The main topic at this first meeting was this: What can we do, of a practical nature, to help our urban young?

As many as 70 percent, in some neighborhoods, are not graduating from high school. For many, gangs and the prison system are the only alternatives to boredom, broken homes, and joblessness.

Everyone in that room was speaking from a wealth of personal experience. But Mr. Velasquez is a prophetic leader. And Mr. Durant may very well become one.

One is a national leader (he is often in North Carolina organizing farm workers, but he can also be found speaking in London or testifying in Washington). And he is entering his later years. But, with this initiative, he is making time for his own community.

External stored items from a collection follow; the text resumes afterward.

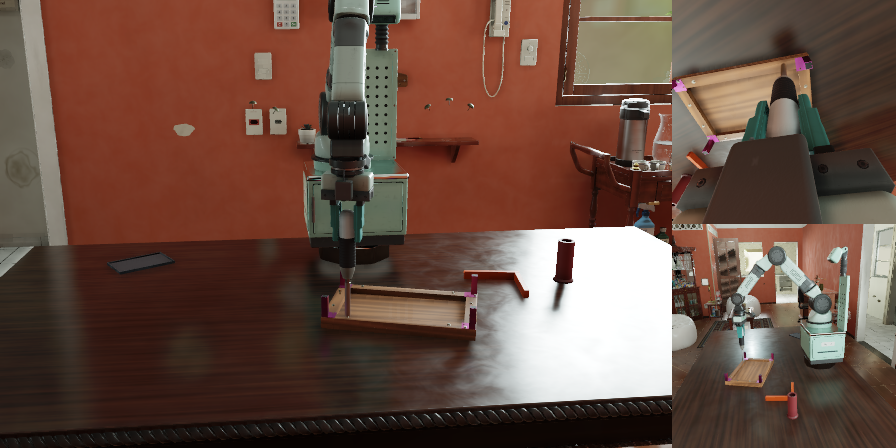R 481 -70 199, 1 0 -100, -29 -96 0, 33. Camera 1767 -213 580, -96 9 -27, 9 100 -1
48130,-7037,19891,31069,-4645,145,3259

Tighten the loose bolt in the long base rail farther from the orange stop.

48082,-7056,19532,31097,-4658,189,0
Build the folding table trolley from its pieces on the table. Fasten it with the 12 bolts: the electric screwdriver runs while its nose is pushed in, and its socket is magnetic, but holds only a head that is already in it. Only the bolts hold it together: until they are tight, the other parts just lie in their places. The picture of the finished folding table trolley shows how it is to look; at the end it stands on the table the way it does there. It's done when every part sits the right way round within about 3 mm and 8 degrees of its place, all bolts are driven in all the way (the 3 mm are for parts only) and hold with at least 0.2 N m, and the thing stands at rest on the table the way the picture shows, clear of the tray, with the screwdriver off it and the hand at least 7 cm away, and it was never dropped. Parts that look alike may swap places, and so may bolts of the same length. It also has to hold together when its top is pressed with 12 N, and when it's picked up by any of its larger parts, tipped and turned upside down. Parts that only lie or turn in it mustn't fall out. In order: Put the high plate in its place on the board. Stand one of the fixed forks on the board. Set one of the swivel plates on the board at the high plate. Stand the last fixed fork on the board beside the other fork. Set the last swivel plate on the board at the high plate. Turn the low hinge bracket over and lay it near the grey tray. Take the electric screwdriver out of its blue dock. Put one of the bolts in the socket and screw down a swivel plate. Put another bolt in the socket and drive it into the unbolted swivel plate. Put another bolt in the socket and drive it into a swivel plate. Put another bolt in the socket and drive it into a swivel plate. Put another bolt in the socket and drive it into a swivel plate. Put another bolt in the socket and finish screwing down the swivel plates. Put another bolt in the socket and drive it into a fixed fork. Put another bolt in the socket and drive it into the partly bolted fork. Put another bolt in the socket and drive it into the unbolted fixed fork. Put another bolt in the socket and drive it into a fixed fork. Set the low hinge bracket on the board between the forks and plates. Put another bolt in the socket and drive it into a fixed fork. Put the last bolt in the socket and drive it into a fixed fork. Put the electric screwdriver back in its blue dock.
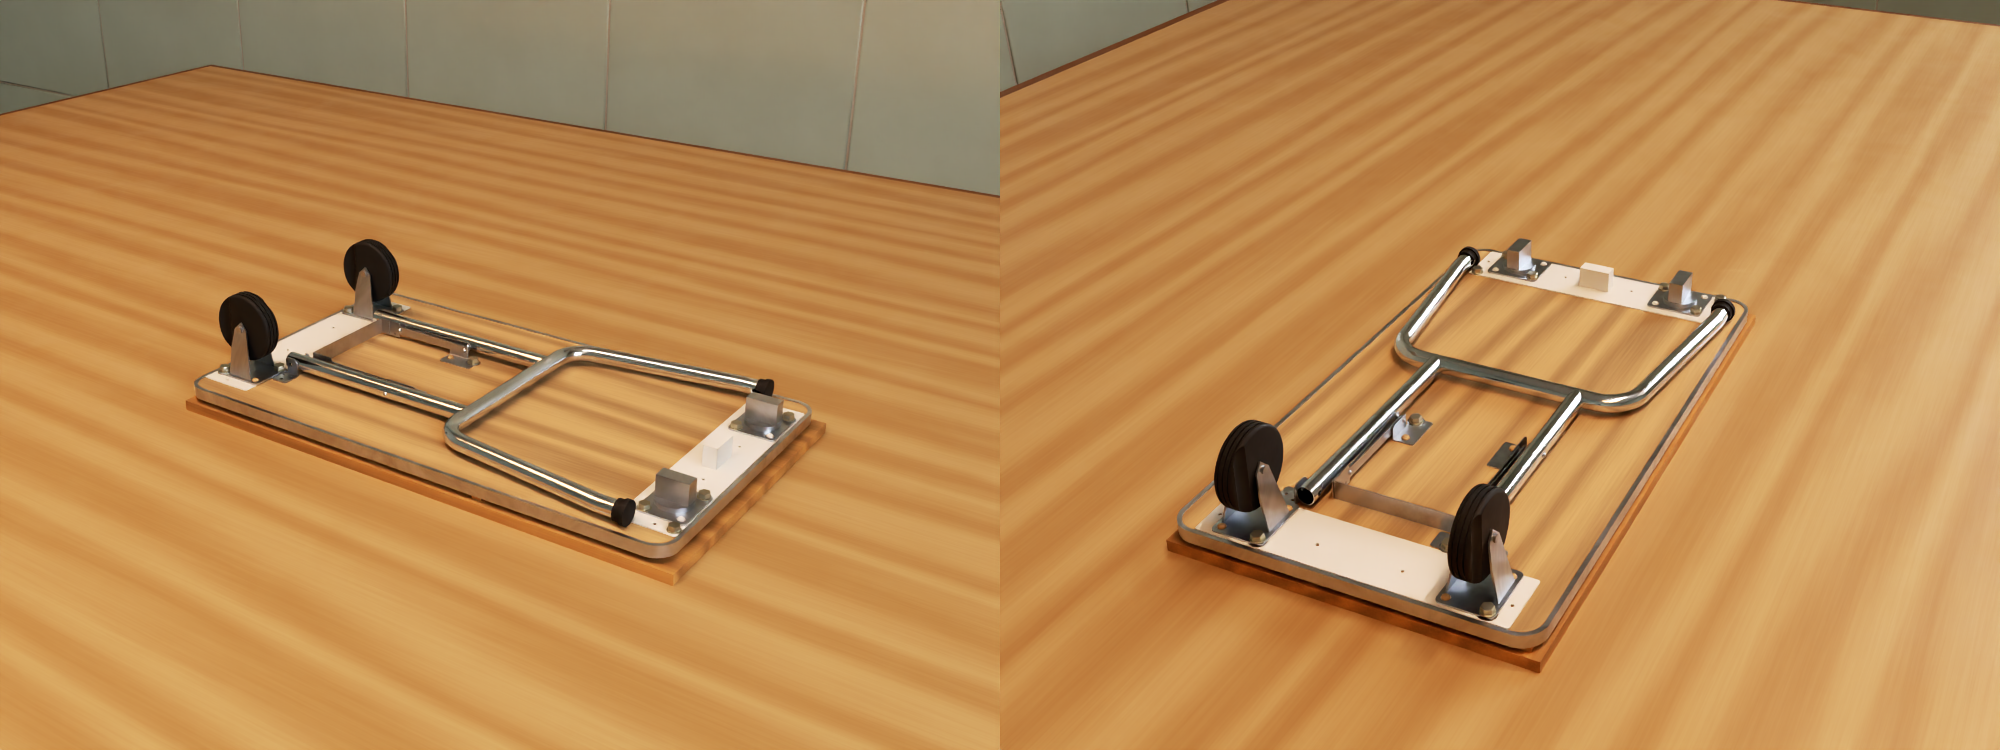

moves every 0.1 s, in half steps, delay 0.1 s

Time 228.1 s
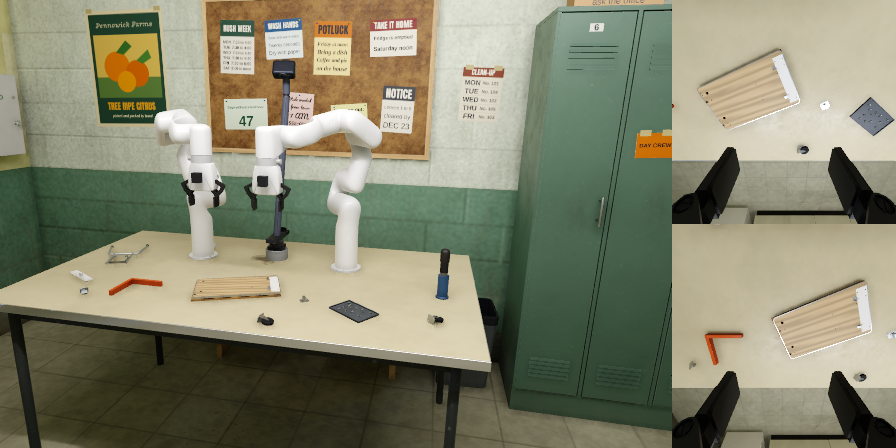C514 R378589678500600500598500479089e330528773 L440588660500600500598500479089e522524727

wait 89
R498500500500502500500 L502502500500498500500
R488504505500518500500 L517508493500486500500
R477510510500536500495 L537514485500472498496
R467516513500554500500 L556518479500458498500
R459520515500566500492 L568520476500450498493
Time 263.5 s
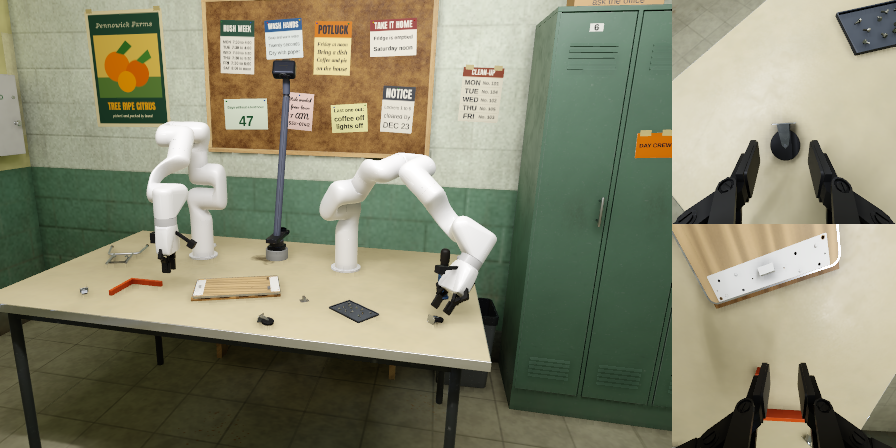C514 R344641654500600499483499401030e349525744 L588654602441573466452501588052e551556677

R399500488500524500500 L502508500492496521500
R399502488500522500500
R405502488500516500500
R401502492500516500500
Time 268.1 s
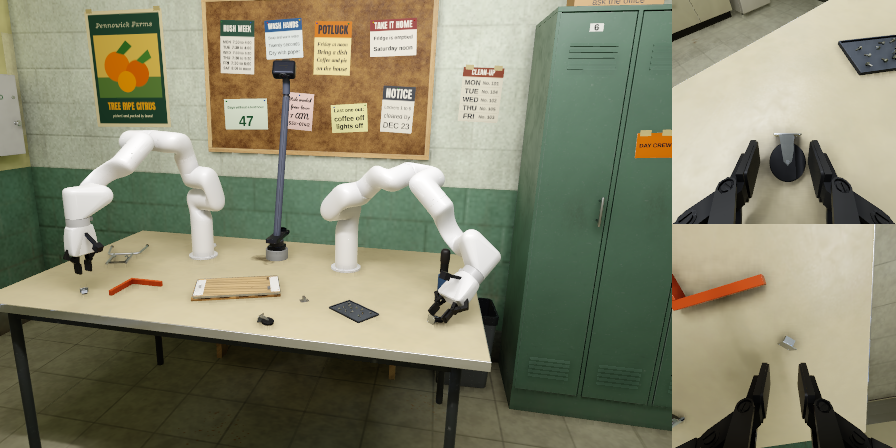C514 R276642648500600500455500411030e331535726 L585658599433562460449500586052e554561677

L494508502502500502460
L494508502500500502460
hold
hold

The other is a young man at the beginning of his career. And people expect him to be a superhero and save the Toledo Public Schools all by himself. That cannot be done, of course. Not alone. But he might be able to do it with others.

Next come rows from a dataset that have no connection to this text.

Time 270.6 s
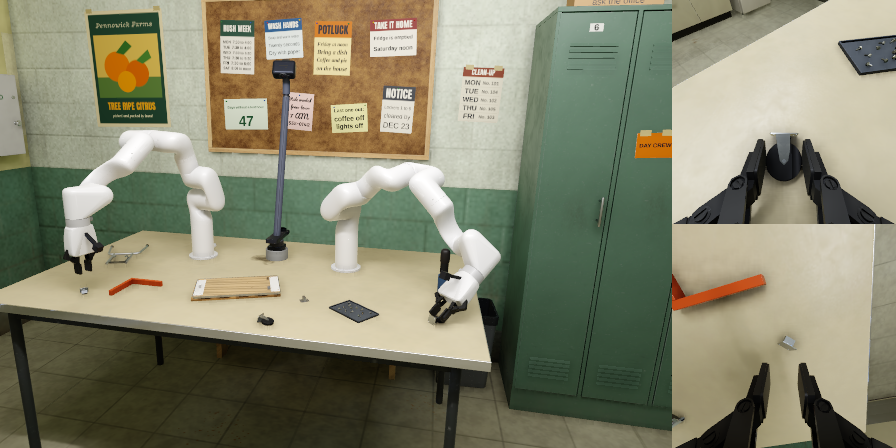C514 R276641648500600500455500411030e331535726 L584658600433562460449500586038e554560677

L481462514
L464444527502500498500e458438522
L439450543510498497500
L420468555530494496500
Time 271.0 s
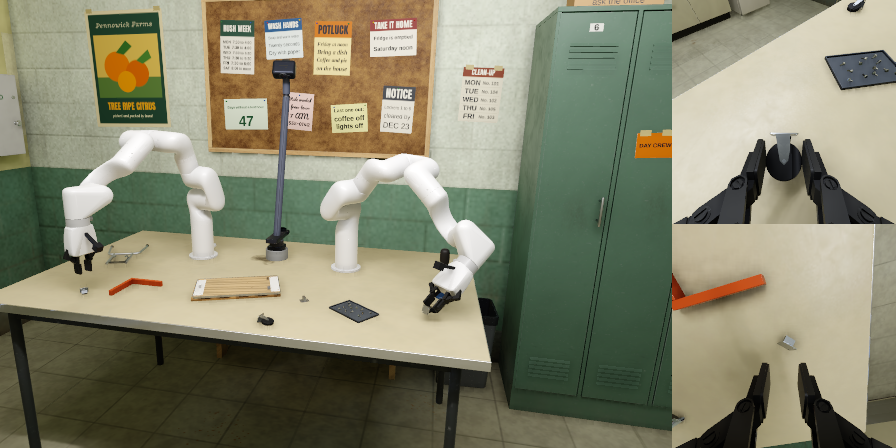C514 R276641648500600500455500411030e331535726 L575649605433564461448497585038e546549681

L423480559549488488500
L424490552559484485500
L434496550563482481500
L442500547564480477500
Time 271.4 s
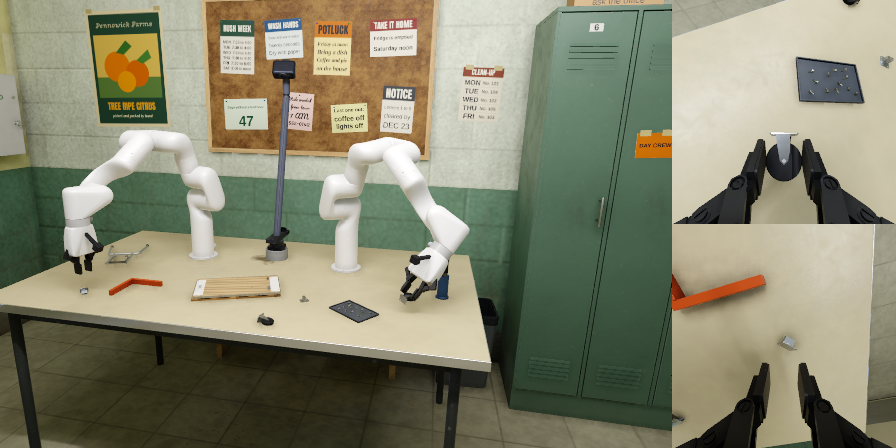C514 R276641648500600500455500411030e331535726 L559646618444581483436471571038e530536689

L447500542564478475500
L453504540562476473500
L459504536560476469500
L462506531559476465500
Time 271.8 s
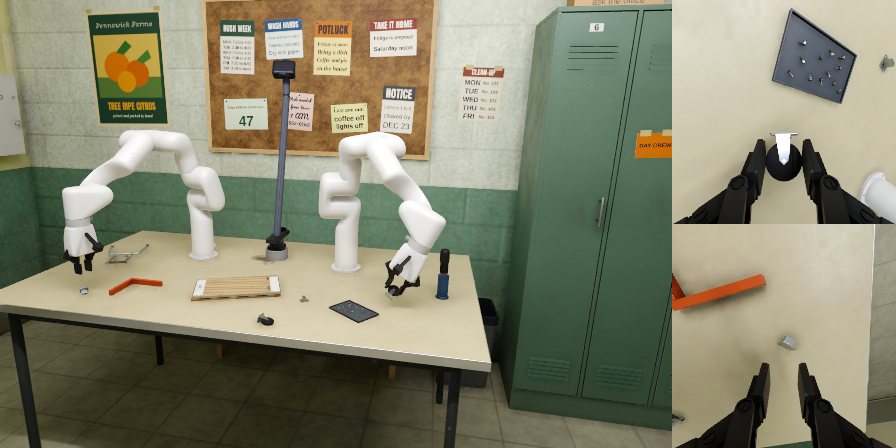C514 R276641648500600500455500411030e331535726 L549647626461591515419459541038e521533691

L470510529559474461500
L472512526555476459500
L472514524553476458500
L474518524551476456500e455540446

What came out of this first meeting? For me, three big pieces of wisdom and a rather specific action agenda.

Mr. Durant said that unless we actually work directly with the young — shoulder to shoulder — we are apt to be ineffective and to wander in our own self-congratulatory illusions. As a superintendent, he makes sure a big part of every work day is spent with students — leading two youth groups and taking the young men to his gym and his barber.

Mr. Velasquez told the group what Martin Luther King, Jr., once told him: If you concentrate on economic power, and the levers of economic power, everything is negotiable.

Mr. Williams told the group that we need a comprehensive and systemic approach to youth. “We can’t just keep dabbing at it,” he said.

Mind you, we are dabbing at it with millions of dollars right now. The problem isn’t really money. It’s leadership, coordination, and the way we use and direct the money.

Here is the group’s tentative action agenda:

Everyone around the table agreed that mentors and mentor programs work. Let’s find ways to increase the number of mentors available to young men and women — whether though the TPS Young Men and Women of Excellence, the YMCA and YWCA, the Boys and Girls Clubs, or other programs. But, as Mr. Brock noted, the target youth may not be in school. How do we reach the kid who has chosen a gang over TPS?

Negotiate with area colleges and universities to expand the number of full college scholarships available to inner city kids who overcome.

Roughly 8,000 poor kids in Toledo need Head Start or some other preschool opportunity, that will not be made available to them under current conditions. If we are going to attack poverty and low literacy, we have to help kids in at-risk conditions before they go to school.

If the city youth commission’s executive director were elevated to the level of commissioner, and the right person were named to the job, he, perhaps with the help of this group, could make a major difference. He, or she, might also begin to coordinate, organize, and redirect funds and energies.

This group hopes to offer its passion, expertise, and collective firepower to the new mayor. Their agenda fits perfectly with his neighborhoods agenda. It also fits with a renewed dialogue on race. The Committee for the Future is practical. It still needs honing and heft and a name. But it is real and gives this citizen hope.

Keith C. Burris is a columnist for The Blade.